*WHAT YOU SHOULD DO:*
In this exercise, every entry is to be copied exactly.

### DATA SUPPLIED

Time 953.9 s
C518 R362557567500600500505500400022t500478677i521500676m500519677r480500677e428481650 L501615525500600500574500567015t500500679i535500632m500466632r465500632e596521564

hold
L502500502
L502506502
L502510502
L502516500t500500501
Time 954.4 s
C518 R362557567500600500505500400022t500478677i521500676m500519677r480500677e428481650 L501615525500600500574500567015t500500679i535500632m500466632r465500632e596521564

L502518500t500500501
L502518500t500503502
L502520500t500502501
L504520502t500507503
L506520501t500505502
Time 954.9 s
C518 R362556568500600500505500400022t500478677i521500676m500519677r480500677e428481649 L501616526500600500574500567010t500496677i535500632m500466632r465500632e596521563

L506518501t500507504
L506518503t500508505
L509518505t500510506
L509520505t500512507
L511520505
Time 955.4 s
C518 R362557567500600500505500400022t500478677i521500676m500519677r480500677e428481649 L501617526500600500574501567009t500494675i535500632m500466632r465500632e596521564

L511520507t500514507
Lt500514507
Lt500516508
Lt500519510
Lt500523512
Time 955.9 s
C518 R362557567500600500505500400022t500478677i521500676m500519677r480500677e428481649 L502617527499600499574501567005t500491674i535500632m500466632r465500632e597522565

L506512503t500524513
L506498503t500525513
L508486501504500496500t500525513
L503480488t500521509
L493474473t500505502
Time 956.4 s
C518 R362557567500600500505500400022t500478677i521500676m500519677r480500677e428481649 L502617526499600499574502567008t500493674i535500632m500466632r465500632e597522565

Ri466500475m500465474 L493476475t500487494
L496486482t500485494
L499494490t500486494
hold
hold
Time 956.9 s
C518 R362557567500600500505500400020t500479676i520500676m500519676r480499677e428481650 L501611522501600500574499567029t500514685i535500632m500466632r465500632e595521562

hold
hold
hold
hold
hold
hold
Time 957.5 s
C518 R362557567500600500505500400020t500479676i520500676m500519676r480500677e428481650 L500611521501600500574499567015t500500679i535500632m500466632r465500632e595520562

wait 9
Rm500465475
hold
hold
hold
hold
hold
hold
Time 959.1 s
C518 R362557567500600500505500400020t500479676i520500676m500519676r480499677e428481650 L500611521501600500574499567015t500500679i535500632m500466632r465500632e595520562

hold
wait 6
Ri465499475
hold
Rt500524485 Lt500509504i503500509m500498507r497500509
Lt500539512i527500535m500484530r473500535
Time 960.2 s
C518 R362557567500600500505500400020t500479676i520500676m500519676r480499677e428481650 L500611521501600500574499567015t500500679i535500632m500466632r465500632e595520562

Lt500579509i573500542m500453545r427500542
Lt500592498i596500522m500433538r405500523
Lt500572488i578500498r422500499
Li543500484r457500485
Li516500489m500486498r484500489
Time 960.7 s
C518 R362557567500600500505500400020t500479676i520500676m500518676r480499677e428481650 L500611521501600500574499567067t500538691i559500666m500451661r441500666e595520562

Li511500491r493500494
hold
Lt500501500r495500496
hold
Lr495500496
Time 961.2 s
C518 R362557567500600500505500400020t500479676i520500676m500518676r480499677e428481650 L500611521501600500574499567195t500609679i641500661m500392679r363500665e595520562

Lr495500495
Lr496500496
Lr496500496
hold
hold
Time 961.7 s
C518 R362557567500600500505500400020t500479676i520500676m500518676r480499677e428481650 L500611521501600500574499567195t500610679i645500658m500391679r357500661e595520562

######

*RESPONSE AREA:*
Time 953.9 s
C518 R362557567500600500505500400022t500478677i521500676m500519677r480500677e428481650 L501615525500600500574500567015t500500679i535500632m500466632r465500632e596521564

hold
L502500502
L502506502
L502510502
L502516500t500500501
Time 954.4 s
C518 R362557567500600500505500400022t500478677i521500676m500519677r480500677e428481650 L501615525500600500574500567015t500500679i535500632m500466632r465500632e596521564

L502518500t500500501
L502518500t500503502
L502520500t500502501
L504520502t500507503
L506520501t500505502
Time 954.9 s
C518 R362556568500600500505500400022t500478677i521500676m500519677r480500677e428481649 L501616526500600500574500567010t500496677i535500632m500466632r465500632e596521563

L506518501t500507504
L506518503t500508505
L509518505t500510506
L509520505t500512507
L511520505
Time 955.4 s
C518 R362557567500600500505500400022t500478677i521500676m500519677r480500677e428481649 L501617526500600500574501567009t500494675i535500632m500466632r465500632e596521564

L511520507t500514507
Lt500514507
Lt500516508
Lt500519510
Lt500523512
Time 955.9 s
C518 R362557567500600500505500400022t500478677i521500676m500519677r480500677e428481649 L502617527499600499574501567005t500491674i535500632m500466632r465500632e597522565

L506512503t500524513
L506498503t500525513
L508486501504500496500t500525513
L503480488t500521509
L493474473t500505502
Time 956.4 s
C518 R362557567500600500505500400022t500478677i521500676m500519677r480500677e428481649 L502617526499600499574502567008t500493674i535500632m500466632r465500632e597522565

Ri466500475m500465474 L493476475t500487494
L496486482t500485494
L499494490t500486494
hold
hold
Time 956.9 s
C518 R362557567500600500505500400020t500479676i520500676m500519676r480499677e428481650 L501611522501600500574499567029t500514685i535500632m500466632r465500632e595521562

hold
hold
hold
hold
hold
hold
Time 957.5 s
C518 R362557567500600500505500400020t500479676i520500676m500519676r480500677e428481650 L500611521501600500574499567015t500500679i535500632m500466632r465500632e595520562

wait 9
Rm500465475
hold
hold
hold
hold
hold
hold
Time 959.1 s
C518 R362557567500600500505500400020t500479676i520500676m500519676r480499677e428481650 L500611521501600500574499567015t500500679i535500632m500466632r465500632e595520562

hold
wait 6
Ri465499475
hold
Rt500524485 Lt500509504i503500509m500498507r497500509
Lt500539512i527500535m500484530r473500535
Time 960.2 s
C518 R362557567500600500505500400020t500479676i520500676m500519676r480499677e428481650 L500611521501600500574499567015t500500679i535500632m500466632r465500632e595520562

Lt500579509i573500542m500453545r427500542
Lt500592498i596500522m500433538r405500523
Lt500572488i578500498r422500499
Li543500484r457500485
Li516500489m500486498r484500489
Time 960.7 s
C518 R362557567500600500505500400020t500479676i520500676m500518676r480499677e428481650 L500611521501600500574499567067t500538691i559500666m500451661r441500666e595520562

Li511500491r493500494
hold
Lt500501500r495500496
hold
Lr495500496
Time 961.2 s
C518 R362557567500600500505500400020t500479676i520500676m500518676r480499677e428481650 L500611521501600500574499567195t500609679i641500661m500392679r363500665e595520562

Lr495500495
Lr496500496
Lr496500496
hold
hold
Time 961.7 s
C518 R362557567500600500505500400020t500479676i520500676m500518676r480499677e428481650 L500611521501600500574499567195t500610679i645500658m500391679r357500661e595520562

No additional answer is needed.